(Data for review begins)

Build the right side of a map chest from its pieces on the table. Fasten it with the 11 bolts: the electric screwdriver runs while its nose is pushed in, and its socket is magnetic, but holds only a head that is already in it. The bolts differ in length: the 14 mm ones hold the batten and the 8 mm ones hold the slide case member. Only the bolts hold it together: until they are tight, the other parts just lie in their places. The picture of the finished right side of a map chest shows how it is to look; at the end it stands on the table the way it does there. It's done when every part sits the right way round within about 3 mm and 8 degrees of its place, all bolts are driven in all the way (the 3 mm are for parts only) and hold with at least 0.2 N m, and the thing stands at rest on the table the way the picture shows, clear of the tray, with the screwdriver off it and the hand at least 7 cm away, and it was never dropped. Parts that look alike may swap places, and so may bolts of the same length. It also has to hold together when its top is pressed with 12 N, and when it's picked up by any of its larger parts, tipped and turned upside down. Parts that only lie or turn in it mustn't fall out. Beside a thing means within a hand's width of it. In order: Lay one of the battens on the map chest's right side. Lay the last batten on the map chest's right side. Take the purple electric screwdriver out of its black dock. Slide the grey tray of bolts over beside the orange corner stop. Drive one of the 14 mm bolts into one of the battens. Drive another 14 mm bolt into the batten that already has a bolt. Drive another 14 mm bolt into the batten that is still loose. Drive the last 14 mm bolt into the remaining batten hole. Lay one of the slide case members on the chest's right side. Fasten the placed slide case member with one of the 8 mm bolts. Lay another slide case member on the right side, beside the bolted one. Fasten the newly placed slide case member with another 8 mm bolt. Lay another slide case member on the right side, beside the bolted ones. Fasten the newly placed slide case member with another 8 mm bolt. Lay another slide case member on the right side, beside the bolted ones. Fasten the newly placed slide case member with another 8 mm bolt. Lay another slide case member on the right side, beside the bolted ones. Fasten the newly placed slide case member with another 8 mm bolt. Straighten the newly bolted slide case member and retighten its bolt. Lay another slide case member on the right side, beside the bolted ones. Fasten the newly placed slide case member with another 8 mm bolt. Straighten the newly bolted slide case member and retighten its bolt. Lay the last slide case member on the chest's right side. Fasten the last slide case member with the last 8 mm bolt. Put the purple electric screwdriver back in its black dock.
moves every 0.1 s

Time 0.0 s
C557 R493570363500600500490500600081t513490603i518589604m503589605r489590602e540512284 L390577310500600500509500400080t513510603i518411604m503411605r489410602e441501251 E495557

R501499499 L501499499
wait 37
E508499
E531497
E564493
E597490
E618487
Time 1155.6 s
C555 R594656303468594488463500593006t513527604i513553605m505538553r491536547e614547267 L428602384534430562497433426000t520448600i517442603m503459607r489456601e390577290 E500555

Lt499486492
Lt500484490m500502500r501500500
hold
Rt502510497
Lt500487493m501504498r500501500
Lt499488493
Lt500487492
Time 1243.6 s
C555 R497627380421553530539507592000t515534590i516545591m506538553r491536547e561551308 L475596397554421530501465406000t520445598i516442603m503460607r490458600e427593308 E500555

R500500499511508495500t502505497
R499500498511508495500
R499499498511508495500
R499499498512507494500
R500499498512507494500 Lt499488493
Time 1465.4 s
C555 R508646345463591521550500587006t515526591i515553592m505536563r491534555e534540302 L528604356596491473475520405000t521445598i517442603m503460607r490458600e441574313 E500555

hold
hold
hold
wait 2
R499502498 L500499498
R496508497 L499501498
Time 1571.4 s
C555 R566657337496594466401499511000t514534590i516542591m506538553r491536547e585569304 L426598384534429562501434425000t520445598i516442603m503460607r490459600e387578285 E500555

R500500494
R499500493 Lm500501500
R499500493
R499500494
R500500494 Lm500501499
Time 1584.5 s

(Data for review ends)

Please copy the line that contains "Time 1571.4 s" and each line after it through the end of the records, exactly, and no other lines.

Time 1571.4 s
C555 R566657337496594466401499511000t514534590i516542591m506538553r491536547e585569304 L426598384534429562501434425000t520445598i516442603m503460607r490459600e387578285 E500555

R500500494
R499500493 Lm500501500
R499500493
R499500494
R500500494 Lm500501499
Time 1584.5 s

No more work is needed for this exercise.